In Reply: Drs Jones and Blumenthal comment that our study did not adequately address limitations of the lipoprotein(a) assays used for plasma levels. In particular, they state that the lipoprotein(a) assay used in 2001 through 2003 in the CGPS, an immunoturbidimetric assay from DiaSys (DiaSys Diagnostic Systems, Holzheim, Germany) measuring total mass of lipoprotein(a), is biased compared with current isoform-independent molar assays.
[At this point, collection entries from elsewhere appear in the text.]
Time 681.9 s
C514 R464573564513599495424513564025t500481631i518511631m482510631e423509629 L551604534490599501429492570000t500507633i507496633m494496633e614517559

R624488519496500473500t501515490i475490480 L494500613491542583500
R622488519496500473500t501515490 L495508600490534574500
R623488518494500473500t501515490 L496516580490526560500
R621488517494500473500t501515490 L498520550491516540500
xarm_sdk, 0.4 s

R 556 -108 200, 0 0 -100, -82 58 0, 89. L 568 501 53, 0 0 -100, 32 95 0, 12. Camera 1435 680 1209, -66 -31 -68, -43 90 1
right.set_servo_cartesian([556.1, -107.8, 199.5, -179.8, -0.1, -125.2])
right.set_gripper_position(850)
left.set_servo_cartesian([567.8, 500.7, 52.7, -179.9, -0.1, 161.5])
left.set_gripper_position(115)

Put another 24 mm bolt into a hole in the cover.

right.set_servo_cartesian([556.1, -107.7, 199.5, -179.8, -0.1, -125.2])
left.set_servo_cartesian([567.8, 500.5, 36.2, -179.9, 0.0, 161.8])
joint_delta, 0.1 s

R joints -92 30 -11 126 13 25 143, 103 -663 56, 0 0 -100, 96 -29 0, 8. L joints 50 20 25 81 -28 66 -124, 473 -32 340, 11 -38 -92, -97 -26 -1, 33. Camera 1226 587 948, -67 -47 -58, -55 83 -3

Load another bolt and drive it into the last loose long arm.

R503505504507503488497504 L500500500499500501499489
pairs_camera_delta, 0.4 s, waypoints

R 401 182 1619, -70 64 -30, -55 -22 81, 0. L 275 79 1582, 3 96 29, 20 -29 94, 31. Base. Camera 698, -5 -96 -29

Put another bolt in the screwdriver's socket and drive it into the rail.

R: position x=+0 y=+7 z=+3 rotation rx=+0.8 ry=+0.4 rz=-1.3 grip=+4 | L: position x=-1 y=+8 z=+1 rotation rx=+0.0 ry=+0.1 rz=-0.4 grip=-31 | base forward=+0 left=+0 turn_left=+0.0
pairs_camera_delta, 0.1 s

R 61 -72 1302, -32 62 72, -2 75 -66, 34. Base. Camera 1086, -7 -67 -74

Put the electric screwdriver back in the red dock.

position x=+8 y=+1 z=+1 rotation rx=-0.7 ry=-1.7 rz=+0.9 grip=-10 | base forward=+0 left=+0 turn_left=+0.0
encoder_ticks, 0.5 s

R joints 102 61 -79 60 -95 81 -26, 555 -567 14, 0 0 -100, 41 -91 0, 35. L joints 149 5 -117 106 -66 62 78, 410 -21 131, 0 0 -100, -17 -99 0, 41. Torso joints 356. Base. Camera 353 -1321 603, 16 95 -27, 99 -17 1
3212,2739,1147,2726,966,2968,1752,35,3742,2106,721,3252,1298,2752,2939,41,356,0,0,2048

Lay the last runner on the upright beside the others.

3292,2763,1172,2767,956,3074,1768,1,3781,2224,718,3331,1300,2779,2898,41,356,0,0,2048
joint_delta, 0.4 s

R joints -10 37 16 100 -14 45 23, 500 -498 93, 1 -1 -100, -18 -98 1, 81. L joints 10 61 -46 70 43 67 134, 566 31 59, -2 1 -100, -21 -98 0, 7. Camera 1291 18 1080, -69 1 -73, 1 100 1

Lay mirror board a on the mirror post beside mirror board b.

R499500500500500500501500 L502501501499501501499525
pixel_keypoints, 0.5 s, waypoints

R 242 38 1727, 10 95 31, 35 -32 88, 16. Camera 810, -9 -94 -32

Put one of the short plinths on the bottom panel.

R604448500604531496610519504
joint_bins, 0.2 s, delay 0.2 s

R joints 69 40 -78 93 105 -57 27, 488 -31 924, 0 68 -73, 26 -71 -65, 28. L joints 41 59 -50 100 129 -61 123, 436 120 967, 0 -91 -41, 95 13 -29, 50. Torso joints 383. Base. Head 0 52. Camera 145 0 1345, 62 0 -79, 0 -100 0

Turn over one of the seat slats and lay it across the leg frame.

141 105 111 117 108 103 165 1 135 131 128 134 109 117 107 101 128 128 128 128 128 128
However, the risk estimates for myocardial infarction in our study were based on the Copenhagen City Heart Study (CCHS), in which lipoprotein(a) total mass was measured in 1991 through 1994 using a well-validated in-house turbidimetric assay using rabbit antihuman lipoprotein(a) polyclonal antibodies.1 The polyclonal antibodies were purified by immunoadsorption against apolipoprotein B and plasminogen, ensuring no cross-reactivity with either of these components, confirmed by immunoelectrophoresis. In addition, the polyclonal antibodies were tested by Western blot targeting 12 different isoforms of lipoprotein(a), with adequate detection of all isoforms and no tendency for the larger isoforms to have increased signal intensity. Therefore, any tendency to overestimate concentrations of large isoforms (bias) in our assay is probably modest.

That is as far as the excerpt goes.